This work challenges the paradigm of end-to-end training of deep neural networks (DNNs) by proposing **direct optimization of the Neural Tangent Kernel (NTK) to minimize generalization error**. Methodologically, it introduces a differentiable surrogate objective for generalization error—Kernel Alignment Risk Estimator (KARE)—and applies gradient descent to optimize NTK parameters explicitly, enabling kernel learning in the overparameterized regime. Theoretically, it integrates kernel alignment analysis to elucidate generalization mechanisms; empirically, it demonstrates on multiple synthetic and real-world benchmarks that KARE-optimized NTKs achieve stable generalization performance matching or significantly surpassing both the original DNN and the posterior (“after-kernel”) NTK. Crucially, this is the first work to elevate the NTK from a purely analytical tool to a trainable object, establishing a new paradigm for feature learning that bridges theoretical interpretability with strong empirical competitiveness.

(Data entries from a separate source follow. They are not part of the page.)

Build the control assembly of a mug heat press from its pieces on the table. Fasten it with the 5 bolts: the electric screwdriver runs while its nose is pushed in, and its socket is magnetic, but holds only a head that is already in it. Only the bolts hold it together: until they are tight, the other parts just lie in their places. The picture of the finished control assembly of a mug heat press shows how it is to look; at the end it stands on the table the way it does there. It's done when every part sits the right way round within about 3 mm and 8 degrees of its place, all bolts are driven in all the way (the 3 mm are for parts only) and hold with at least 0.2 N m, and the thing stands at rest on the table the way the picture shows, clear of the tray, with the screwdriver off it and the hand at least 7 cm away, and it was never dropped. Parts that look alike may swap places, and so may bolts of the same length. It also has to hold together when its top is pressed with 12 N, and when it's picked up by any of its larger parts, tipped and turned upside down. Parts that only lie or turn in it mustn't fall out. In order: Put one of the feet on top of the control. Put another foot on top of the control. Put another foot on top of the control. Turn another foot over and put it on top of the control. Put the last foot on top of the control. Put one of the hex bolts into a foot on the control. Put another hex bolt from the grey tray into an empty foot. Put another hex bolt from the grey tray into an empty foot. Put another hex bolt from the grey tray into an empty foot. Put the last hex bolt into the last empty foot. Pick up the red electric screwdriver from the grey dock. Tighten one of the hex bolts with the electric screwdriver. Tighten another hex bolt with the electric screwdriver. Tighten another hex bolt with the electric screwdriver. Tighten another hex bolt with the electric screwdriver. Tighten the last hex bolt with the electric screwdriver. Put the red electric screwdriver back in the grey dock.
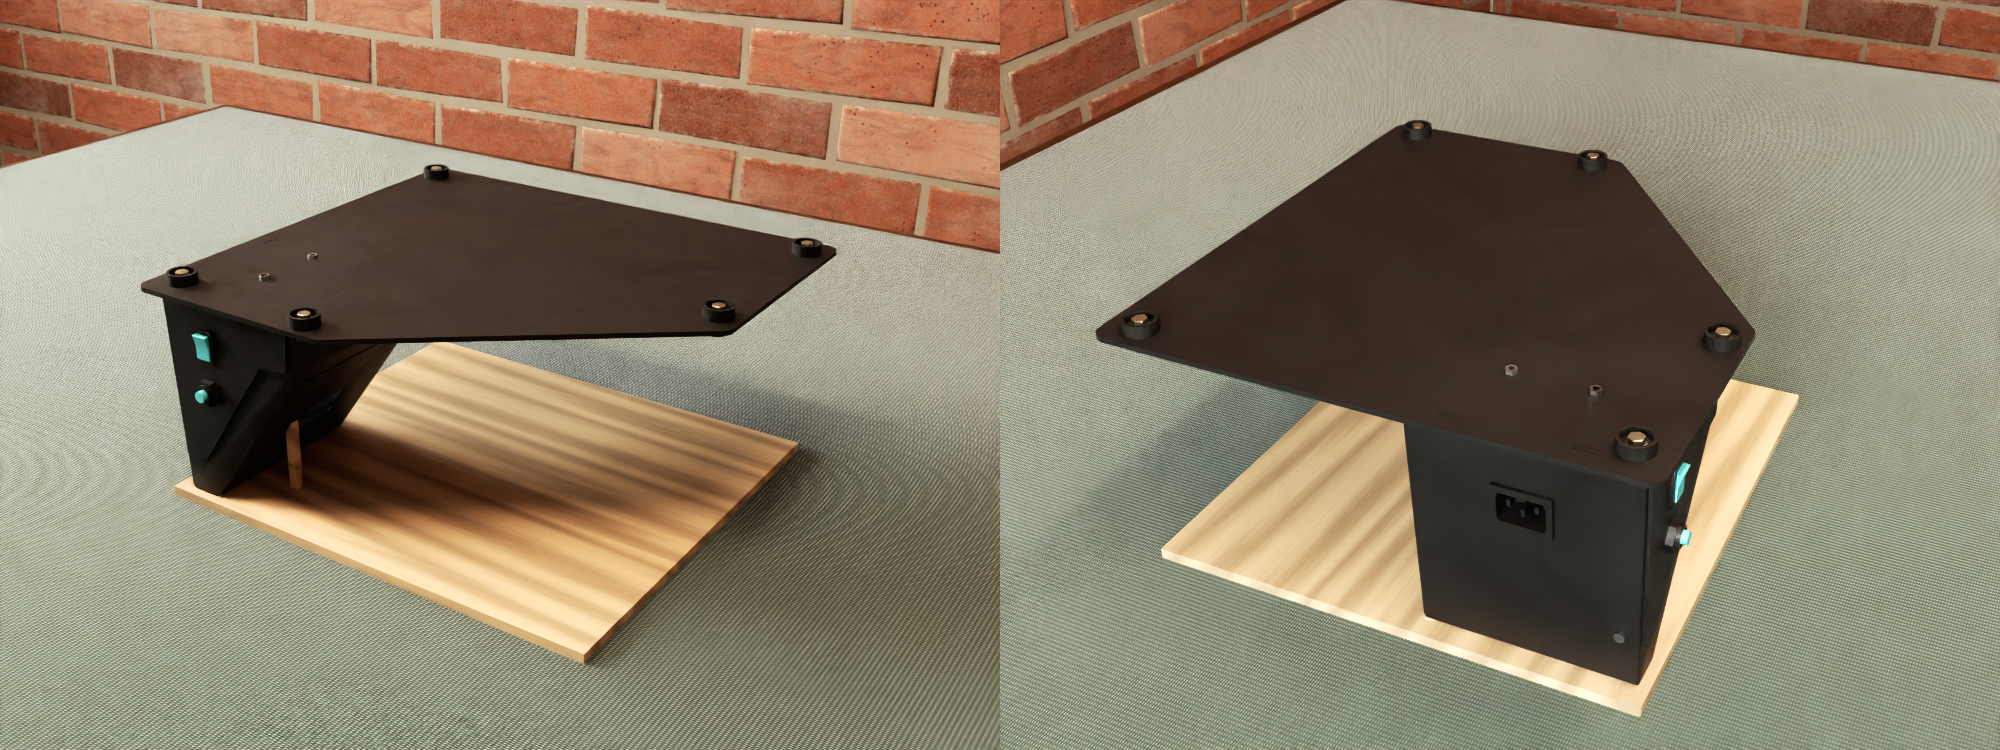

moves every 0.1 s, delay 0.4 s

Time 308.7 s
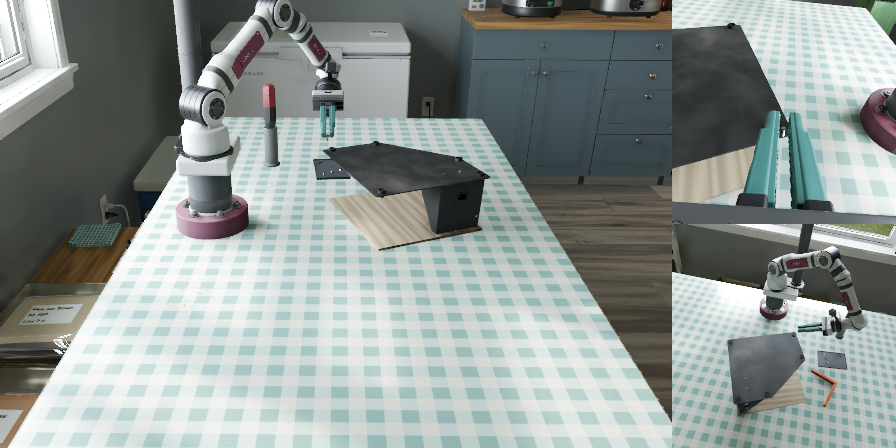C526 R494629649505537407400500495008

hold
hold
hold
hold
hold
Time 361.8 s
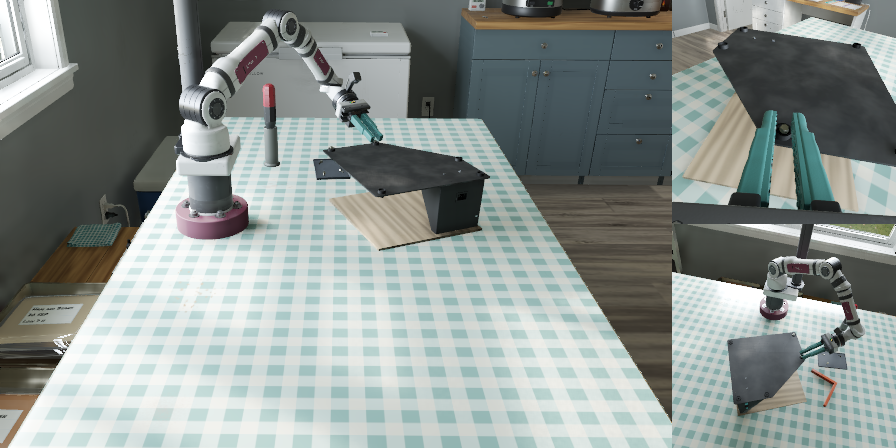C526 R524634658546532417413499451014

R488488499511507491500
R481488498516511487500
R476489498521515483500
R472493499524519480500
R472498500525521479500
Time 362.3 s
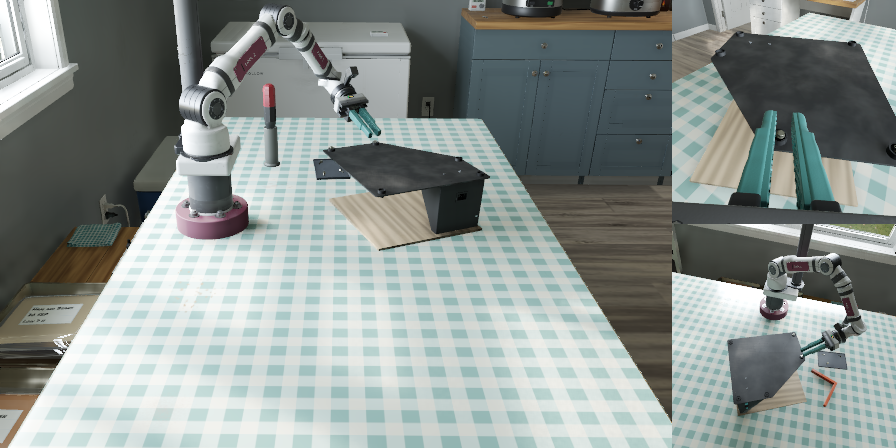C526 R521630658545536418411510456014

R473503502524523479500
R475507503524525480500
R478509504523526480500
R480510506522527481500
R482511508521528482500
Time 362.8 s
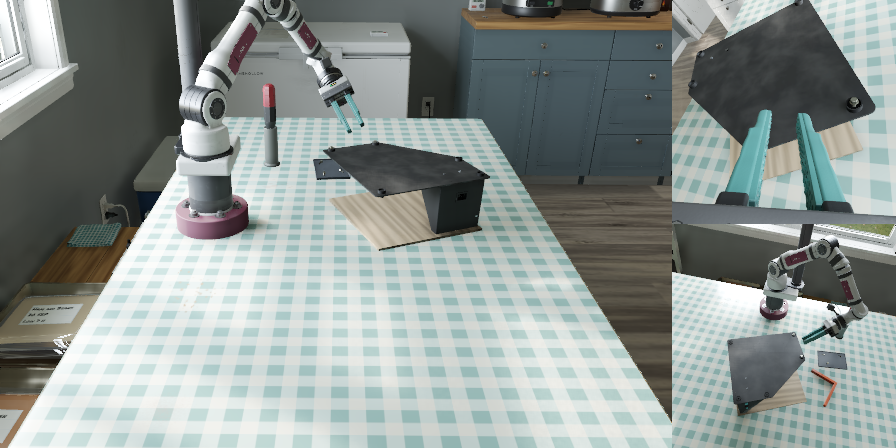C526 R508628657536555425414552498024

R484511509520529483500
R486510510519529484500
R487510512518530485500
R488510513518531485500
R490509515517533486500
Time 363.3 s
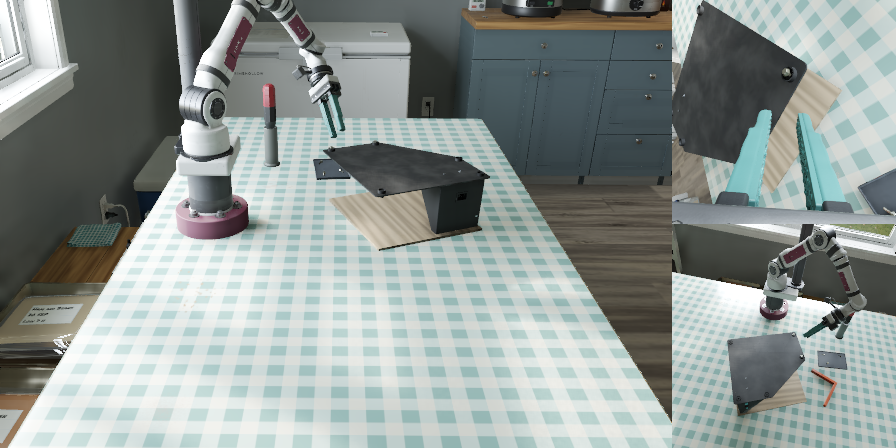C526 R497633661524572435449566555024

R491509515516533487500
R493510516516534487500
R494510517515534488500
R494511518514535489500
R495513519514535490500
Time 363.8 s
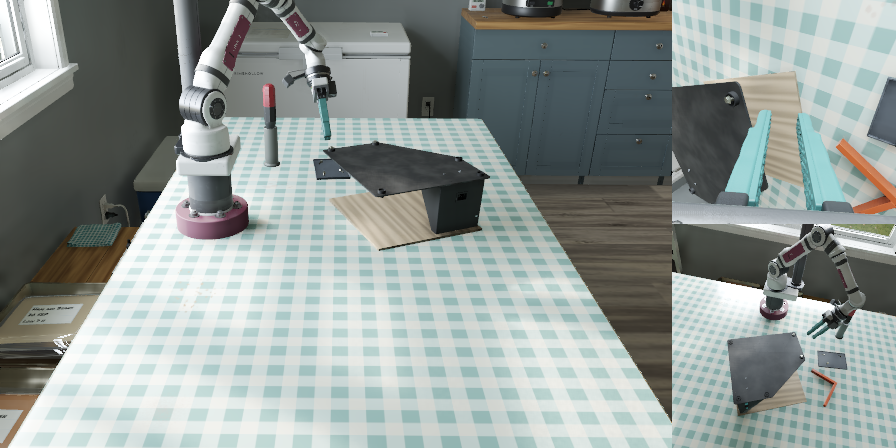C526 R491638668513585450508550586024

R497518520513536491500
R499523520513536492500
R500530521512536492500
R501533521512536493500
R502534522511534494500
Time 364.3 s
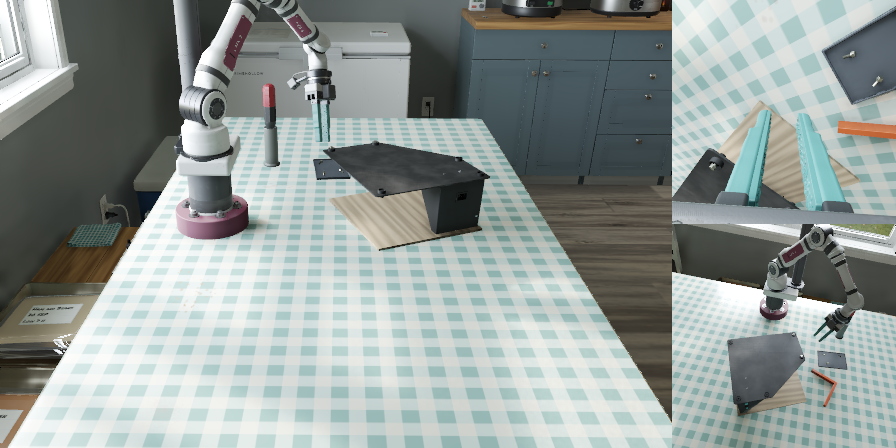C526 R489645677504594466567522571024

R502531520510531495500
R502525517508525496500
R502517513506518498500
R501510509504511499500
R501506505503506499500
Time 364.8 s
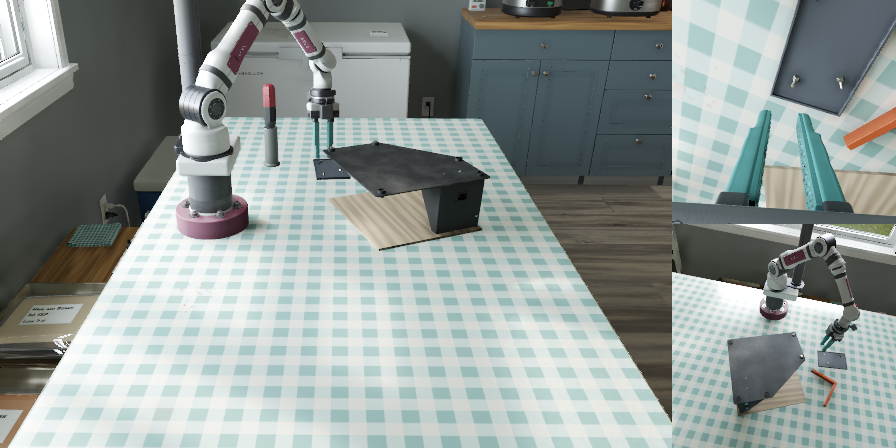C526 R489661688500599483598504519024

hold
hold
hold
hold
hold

The performance of the data-dependent neural tangent kernel (NTK; Jacot et al. (2018)) associated with a trained deep neural network (DNN) often matches or exceeds that of the full network. This implies that DNN training via gradient descent implicitly performs kernel learning by optimizing the NTK. In this paper, we propose instead to optimize the NTK explicitly. Rather than minimizing empirical risk, we train the NTK to minimize its generalization error using the recently developed Kernel Alignment Risk Estimator (KARE; Jacot et al. (2020)). Our simulations and real data experiments show that NTKs trained with KARE consistently match or significantly outperform the original DNN and the DNN- induced NTK (the after-kernel). These results suggest that explicitly trained kernels can outperform traditional end-to-end DNN optimization in certain settings, challenging the conventional dominance of DNNs. We argue that explicit training of NTK is a form of over-parametrized feature learning.